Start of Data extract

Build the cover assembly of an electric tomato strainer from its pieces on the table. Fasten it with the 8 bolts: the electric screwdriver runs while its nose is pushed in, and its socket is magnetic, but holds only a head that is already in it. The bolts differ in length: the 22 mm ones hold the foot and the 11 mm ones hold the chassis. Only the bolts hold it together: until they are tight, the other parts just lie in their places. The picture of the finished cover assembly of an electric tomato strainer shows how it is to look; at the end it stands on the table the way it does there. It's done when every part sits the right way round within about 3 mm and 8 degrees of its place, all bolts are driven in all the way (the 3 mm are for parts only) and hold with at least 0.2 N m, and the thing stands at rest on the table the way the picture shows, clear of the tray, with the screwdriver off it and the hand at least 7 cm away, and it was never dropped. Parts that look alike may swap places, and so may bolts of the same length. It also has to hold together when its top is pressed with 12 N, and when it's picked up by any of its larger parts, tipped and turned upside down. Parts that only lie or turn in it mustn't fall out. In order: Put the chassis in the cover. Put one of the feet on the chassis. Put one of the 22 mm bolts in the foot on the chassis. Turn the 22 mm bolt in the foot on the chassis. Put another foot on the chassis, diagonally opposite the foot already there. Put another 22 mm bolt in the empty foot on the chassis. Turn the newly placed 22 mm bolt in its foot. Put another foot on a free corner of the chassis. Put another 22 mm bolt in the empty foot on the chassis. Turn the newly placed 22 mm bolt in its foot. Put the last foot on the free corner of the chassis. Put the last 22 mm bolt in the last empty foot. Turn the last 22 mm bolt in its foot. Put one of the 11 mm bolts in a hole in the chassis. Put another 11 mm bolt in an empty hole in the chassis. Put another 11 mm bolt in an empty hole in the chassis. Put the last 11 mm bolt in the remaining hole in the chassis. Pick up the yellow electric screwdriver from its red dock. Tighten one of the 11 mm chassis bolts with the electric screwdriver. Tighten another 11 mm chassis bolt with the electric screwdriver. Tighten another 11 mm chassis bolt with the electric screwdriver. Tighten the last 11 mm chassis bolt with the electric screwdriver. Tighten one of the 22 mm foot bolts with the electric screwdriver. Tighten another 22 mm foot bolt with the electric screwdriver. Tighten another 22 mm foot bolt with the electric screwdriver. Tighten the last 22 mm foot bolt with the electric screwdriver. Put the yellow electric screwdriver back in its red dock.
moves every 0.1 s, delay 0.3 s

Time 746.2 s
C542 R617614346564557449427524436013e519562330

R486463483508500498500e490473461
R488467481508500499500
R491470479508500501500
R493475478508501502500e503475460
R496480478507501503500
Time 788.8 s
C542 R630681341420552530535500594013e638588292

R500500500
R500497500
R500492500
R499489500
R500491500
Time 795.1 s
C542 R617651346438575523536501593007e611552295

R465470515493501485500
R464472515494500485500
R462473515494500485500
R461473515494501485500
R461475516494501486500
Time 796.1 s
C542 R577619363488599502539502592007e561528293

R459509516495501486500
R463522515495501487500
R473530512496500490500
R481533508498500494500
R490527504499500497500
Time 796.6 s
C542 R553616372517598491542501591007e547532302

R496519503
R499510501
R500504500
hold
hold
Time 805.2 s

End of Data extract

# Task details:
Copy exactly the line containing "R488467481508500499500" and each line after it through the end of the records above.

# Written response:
R488467481508500499500
R491470479508500501500
R493475478508501502500e503475460
R496480478507501503500
Time 788.8 s
C542 R630681341420552530535500594013e638588292

R500500500
R500497500
R500492500
R499489500
R500491500
Time 795.1 s
C542 R617651346438575523536501593007e611552295

R465470515493501485500
R464472515494500485500
R462473515494500485500
R461473515494501485500
R461475516494501486500
Time 796.1 s
C542 R577619363488599502539502592007e561528293

R459509516495501486500
R463522515495501487500
R473530512496500490500
R481533508498500494500
R490527504499500497500
Time 796.6 s
C542 R553616372517598491542501591007e547532302

R496519503
R499510501
R500504500
hold
hold
Time 805.2 s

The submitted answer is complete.